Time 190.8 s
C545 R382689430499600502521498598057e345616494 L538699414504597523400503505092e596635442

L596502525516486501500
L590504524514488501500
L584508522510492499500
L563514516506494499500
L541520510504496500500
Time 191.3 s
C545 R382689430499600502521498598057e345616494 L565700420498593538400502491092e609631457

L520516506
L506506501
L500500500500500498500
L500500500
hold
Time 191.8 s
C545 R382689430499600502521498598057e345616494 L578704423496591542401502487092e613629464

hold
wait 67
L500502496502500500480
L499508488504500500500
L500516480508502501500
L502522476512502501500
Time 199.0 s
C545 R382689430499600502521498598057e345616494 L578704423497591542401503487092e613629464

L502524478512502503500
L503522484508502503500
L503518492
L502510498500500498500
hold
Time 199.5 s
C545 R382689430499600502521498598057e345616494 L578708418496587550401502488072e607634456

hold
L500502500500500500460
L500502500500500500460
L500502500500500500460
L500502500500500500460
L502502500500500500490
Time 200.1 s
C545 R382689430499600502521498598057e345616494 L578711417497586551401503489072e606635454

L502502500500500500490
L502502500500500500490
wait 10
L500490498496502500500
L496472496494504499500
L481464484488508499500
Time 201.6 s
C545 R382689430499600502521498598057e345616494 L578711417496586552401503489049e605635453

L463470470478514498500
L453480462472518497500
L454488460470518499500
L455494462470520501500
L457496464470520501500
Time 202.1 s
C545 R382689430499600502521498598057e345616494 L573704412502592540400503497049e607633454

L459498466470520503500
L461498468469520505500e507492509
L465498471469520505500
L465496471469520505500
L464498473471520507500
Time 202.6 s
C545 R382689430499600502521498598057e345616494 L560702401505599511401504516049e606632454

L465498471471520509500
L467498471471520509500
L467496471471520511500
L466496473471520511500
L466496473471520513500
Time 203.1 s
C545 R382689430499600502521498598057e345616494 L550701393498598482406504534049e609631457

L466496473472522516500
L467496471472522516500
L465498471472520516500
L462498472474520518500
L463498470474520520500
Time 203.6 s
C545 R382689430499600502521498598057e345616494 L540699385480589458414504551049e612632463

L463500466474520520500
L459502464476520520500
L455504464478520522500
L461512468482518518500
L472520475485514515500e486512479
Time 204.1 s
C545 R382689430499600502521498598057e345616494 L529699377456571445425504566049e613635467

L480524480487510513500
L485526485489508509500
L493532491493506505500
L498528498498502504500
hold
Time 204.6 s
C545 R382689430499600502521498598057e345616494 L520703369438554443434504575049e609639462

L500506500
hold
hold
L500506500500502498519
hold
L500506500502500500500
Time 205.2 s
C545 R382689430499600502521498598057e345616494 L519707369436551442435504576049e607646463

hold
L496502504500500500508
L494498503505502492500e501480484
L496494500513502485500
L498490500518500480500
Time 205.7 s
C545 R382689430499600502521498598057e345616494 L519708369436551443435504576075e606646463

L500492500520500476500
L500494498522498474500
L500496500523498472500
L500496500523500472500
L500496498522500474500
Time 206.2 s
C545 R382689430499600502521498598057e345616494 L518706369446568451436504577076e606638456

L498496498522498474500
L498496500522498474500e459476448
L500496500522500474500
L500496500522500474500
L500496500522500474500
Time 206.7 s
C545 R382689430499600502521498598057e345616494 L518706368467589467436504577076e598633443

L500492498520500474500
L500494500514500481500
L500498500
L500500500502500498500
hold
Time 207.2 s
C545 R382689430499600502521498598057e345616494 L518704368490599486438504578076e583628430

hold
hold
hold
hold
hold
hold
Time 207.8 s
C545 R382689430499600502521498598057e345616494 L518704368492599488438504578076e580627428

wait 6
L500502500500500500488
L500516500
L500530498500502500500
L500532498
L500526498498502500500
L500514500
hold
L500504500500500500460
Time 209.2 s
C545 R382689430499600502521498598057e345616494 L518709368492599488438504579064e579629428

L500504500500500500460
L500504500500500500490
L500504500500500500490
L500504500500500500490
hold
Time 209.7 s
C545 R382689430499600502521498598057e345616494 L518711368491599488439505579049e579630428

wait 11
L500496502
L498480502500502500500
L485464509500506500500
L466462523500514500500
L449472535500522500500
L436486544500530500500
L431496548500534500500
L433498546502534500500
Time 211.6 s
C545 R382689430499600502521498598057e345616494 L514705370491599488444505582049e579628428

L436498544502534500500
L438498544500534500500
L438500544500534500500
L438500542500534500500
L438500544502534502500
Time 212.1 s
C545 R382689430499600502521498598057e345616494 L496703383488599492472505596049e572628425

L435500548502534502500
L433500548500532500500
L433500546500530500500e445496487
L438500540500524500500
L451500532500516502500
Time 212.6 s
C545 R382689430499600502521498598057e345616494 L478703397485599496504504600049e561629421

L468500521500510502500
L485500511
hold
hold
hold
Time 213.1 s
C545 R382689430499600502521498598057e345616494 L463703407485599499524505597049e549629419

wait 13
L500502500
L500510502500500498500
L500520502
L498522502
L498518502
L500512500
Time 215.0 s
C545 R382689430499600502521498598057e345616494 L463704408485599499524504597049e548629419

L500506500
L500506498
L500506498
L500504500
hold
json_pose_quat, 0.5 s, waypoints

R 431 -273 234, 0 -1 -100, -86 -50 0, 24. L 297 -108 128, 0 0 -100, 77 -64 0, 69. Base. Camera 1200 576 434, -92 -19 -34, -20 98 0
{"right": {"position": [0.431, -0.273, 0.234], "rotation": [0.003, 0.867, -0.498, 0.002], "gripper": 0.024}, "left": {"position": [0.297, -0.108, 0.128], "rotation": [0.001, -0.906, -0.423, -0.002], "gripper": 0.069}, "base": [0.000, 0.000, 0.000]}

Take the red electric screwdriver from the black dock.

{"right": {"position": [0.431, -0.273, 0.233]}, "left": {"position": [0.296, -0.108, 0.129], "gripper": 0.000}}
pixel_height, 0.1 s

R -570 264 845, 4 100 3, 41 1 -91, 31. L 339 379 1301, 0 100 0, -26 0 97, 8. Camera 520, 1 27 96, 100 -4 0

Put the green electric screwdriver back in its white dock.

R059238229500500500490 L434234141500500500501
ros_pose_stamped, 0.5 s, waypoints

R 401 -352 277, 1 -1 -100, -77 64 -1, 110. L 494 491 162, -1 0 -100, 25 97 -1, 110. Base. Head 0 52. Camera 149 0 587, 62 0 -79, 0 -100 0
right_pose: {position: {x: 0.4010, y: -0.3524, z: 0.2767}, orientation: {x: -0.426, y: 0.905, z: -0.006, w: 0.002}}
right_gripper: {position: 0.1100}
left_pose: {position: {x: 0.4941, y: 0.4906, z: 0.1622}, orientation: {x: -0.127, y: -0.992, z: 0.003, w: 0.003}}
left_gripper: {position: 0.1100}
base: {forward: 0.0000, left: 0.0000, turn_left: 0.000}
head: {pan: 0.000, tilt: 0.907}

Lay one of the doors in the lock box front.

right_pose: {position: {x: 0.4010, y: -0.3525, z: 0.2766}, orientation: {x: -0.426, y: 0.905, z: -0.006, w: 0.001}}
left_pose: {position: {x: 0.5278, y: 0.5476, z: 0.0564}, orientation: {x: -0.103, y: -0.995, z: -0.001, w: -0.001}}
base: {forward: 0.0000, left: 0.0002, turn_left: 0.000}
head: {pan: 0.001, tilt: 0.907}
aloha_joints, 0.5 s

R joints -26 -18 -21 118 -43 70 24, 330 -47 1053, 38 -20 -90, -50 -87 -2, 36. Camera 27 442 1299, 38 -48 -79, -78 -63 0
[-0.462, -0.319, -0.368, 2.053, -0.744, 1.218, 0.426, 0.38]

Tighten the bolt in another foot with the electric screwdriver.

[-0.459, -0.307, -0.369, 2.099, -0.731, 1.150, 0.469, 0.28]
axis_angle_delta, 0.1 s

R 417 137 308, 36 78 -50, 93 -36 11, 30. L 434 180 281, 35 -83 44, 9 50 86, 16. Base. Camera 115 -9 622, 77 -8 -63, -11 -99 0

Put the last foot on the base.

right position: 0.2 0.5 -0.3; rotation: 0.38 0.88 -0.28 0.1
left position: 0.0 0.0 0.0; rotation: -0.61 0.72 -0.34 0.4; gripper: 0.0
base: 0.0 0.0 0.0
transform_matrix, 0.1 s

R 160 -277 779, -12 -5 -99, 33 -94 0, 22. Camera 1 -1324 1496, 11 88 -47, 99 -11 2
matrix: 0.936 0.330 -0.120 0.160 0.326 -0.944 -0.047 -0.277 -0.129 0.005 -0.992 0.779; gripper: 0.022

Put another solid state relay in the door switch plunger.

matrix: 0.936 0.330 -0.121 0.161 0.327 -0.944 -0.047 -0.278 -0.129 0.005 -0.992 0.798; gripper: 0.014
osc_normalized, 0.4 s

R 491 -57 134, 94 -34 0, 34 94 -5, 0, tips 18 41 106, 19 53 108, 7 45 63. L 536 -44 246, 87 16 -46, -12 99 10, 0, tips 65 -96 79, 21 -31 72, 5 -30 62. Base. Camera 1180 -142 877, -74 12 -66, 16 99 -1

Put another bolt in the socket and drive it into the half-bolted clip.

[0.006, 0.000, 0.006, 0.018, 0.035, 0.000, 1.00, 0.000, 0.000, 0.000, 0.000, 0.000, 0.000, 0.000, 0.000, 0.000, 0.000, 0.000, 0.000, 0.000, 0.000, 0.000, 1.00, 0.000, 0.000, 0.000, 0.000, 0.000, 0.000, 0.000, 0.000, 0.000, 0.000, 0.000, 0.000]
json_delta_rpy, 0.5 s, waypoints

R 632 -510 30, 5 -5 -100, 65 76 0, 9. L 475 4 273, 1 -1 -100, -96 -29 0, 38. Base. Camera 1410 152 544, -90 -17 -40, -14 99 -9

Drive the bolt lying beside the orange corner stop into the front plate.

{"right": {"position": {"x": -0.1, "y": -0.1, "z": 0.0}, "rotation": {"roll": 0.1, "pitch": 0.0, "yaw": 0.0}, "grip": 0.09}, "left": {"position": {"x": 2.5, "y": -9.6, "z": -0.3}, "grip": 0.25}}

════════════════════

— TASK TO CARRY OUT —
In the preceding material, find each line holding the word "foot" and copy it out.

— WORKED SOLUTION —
Tighten the bolt in another foot with the electric screwdriver.
Put the last foot on the base.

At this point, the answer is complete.